Much research on drug gateways supports a “common liability model” more than drug-based causal models. The Common Liability Model holds that characteristics (for example, liking to take risks) within individuals can be responsible for drug-use associations.

No matter whether you think (a) that trying of an e-cigarette is a causal gateway to later smoking that would not have otherwise happened or (b) that those who are more likely to try cigarettes are more likely to try e-cigarettes, once products become available to users, how these products are marketed influence which products are preferred. What is said and done about vaping can promote gateways to cigarettes. If you show more concern about vaping than smoking or if you downplay the deadly risks of smoking, you encourage young people to switch to cigarettes.

The policies that allow certain substances, like alcohol, tobacco and psychoactive substances, to be used quite freely by adults usually include prohibitions on use or purchase by youth.
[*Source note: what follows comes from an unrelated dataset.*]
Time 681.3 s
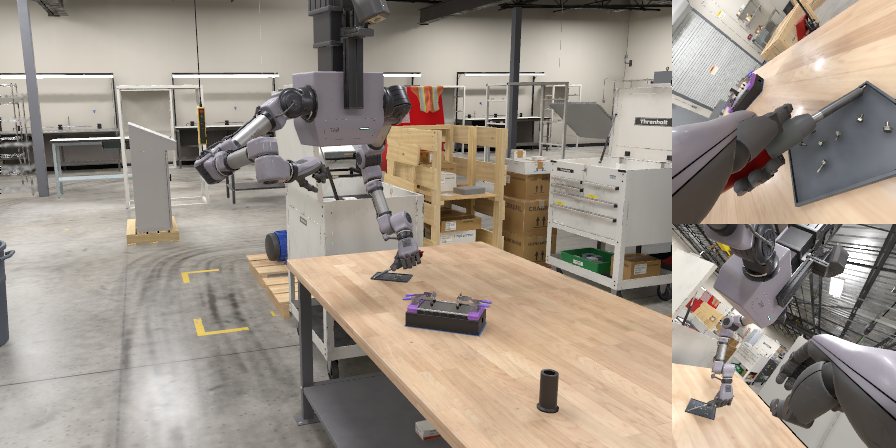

Without such policies, there might be even more experimentation by youth with these products. Prohibitions on sale of vaping products to youth should be supported.

What should you do if your teen smokes?

If you are faced with committed teenage smokers (who are probably also using other prohibited substances like drugs or alcohol), perhaps the best you can do is foster switching to e-cigarettes. Of course, do explore their interest in getting help with quitting smoking from quit-lines. For less-involved users of e-cigarettes who do not smoke regular cigarettes, encourage that regular use be avoided and that nicotine use be limited as much as possible.

Telling a teenager that vaping is just as bad for you as smoking or that e-cigs are worse than tobacco cigarettes could push them toward cigarettes and is not justified. It makes more sense to tell a young person that it is much better for their health if they stay away from tobacco cigarettes or cigarette-like tobacco cigars completely.

If you have teenagers who already both smoke and vape, encourage that they work to avoid cigarettes completely, and vaping could help them do so.


This article has been updated to correct mortality data for smokers.